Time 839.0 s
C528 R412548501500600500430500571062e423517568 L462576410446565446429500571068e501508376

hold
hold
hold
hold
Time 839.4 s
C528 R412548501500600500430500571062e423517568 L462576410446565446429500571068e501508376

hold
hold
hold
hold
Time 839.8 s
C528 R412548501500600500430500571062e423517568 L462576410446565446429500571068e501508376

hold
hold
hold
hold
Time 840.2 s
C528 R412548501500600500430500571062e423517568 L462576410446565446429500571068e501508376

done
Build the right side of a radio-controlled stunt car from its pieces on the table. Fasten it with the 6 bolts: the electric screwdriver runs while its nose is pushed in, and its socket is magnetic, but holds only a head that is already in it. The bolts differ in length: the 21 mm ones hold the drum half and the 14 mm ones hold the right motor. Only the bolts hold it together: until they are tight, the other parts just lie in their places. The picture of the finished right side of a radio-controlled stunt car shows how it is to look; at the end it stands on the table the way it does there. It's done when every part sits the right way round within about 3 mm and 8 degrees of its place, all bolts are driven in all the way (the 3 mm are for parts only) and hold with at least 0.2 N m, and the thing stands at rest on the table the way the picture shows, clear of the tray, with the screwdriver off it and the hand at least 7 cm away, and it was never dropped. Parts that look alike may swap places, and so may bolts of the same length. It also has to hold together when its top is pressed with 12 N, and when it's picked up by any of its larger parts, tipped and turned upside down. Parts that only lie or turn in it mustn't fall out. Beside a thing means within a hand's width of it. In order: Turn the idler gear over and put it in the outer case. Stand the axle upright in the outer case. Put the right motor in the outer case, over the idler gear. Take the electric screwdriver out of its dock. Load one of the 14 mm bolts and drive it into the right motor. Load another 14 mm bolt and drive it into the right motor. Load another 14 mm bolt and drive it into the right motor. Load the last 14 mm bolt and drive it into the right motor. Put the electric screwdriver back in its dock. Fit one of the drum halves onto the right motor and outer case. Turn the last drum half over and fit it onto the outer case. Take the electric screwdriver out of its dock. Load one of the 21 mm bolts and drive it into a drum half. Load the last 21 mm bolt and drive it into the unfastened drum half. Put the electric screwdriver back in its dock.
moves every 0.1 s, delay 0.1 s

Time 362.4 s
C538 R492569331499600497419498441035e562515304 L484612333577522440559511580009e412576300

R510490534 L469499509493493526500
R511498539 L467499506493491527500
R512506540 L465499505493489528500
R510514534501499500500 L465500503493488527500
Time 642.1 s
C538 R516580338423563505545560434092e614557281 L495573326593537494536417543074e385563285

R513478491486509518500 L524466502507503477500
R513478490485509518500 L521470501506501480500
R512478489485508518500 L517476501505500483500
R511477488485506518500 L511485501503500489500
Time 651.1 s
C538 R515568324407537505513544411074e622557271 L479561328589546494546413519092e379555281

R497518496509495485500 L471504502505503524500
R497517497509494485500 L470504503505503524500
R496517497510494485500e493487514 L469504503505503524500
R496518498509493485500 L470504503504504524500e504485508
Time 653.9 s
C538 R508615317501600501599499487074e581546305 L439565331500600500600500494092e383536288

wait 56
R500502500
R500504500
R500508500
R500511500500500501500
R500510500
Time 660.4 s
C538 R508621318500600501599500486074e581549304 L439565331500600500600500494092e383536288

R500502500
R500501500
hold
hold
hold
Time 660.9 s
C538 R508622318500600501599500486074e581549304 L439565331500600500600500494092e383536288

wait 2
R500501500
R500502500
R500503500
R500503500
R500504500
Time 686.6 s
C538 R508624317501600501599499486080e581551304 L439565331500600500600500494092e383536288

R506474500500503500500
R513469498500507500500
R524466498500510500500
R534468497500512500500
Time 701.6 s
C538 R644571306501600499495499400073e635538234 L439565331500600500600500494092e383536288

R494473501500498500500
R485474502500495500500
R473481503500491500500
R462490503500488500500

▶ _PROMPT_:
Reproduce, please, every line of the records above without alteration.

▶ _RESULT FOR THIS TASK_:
Time 839.0 s
C528 R412548501500600500430500571062e423517568 L462576410446565446429500571068e501508376

hold
hold
hold
hold
Time 839.4 s
C528 R412548501500600500430500571062e423517568 L462576410446565446429500571068e501508376

hold
hold
hold
hold
Time 839.8 s
C528 R412548501500600500430500571062e423517568 L462576410446565446429500571068e501508376

hold
hold
hold
hold
Time 840.2 s
C528 R412548501500600500430500571062e423517568 L462576410446565446429500571068e501508376

done
Build the right side of a radio-controlled stunt car from its pieces on the table. Fasten it with the 6 bolts: the electric screwdriver runs while its nose is pushed in, and its socket is magnetic, but holds only a head that is already in it. The bolts differ in length: the 21 mm ones hold the drum half and the 14 mm ones hold the right motor. Only the bolts hold it together: until they are tight, the other parts just lie in their places. The picture of the finished right side of a radio-controlled stunt car shows how it is to look; at the end it stands on the table the way it does there. It's done when every part sits the right way round within about 3 mm and 8 degrees of its place, all bolts are driven in all the way (the 3 mm are for parts only) and hold with at least 0.2 N m, and the thing stands at rest on the table the way the picture shows, clear of the tray, with the screwdriver off it and the hand at least 7 cm away, and it was never dropped. Parts that look alike may swap places, and so may bolts of the same length. It also has to hold together when its top is pressed with 12 N, and when it's picked up by any of its larger parts, tipped and turned upside down. Parts that only lie or turn in it mustn't fall out. Beside a thing means within a hand's width of it. In order: Turn the idler gear over and put it in the outer case. Stand the axle upright in the outer case. Put the right motor in the outer case, over the idler gear. Take the electric screwdriver out of its dock. Load one of the 14 mm bolts and drive it into the right motor. Load another 14 mm bolt and drive it into the right motor. Load another 14 mm bolt and drive it into the right motor. Load the last 14 mm bolt and drive it into the right motor. Put the electric screwdriver back in its dock. Fit one of the drum halves onto the right motor and outer case. Turn the last drum half over and fit it onto the outer case. Take the electric screwdriver out of its dock. Load one of the 21 mm bolts and drive it into a drum half. Load the last 21 mm bolt and drive it into the unfastened drum half. Put the electric screwdriver back in its dock.
moves every 0.1 s, delay 0.1 s

Time 362.4 s
C538 R492569331499600497419498441035e562515304 L484612333577522440559511580009e412576300

R510490534 L469499509493493526500
R511498539 L467499506493491527500
R512506540 L465499505493489528500
R510514534501499500500 L465500503493488527500
Time 642.1 s
C538 R516580338423563505545560434092e614557281 L495573326593537494536417543074e385563285

R513478491486509518500 L524466502507503477500
R513478490485509518500 L521470501506501480500
R512478489485508518500 L517476501505500483500
R511477488485506518500 L511485501503500489500
Time 651.1 s
C538 R515568324407537505513544411074e622557271 L479561328589546494546413519092e379555281

R497518496509495485500 L471504502505503524500
R497517497509494485500 L470504503505503524500
R496517497510494485500e493487514 L469504503505503524500
R496518498509493485500 L470504503504504524500e504485508
Time 653.9 s
C538 R508615317501600501599499487074e581546305 L439565331500600500600500494092e383536288

wait 56
R500502500
R500504500
R500508500
R500511500500500501500
R500510500
Time 660.4 s
C538 R508621318500600501599500486074e581549304 L439565331500600500600500494092e383536288

R500502500
R500501500
hold
hold
hold
Time 660.9 s
C538 R508622318500600501599500486074e581549304 L439565331500600500600500494092e383536288

wait 2
R500501500
R500502500
R500503500
R500503500
R500504500
Time 686.6 s
C538 R508624317501600501599499486080e581551304 L439565331500600500600500494092e383536288

R506474500500503500500
R513469498500507500500
R524466498500510500500
R534468497500512500500
Time 701.6 s
C538 R644571306501600499495499400073e635538234 L439565331500600500600500494092e383536288

R494473501500498500500
R485474502500495500500
R473481503500491500500
R462490503500488500500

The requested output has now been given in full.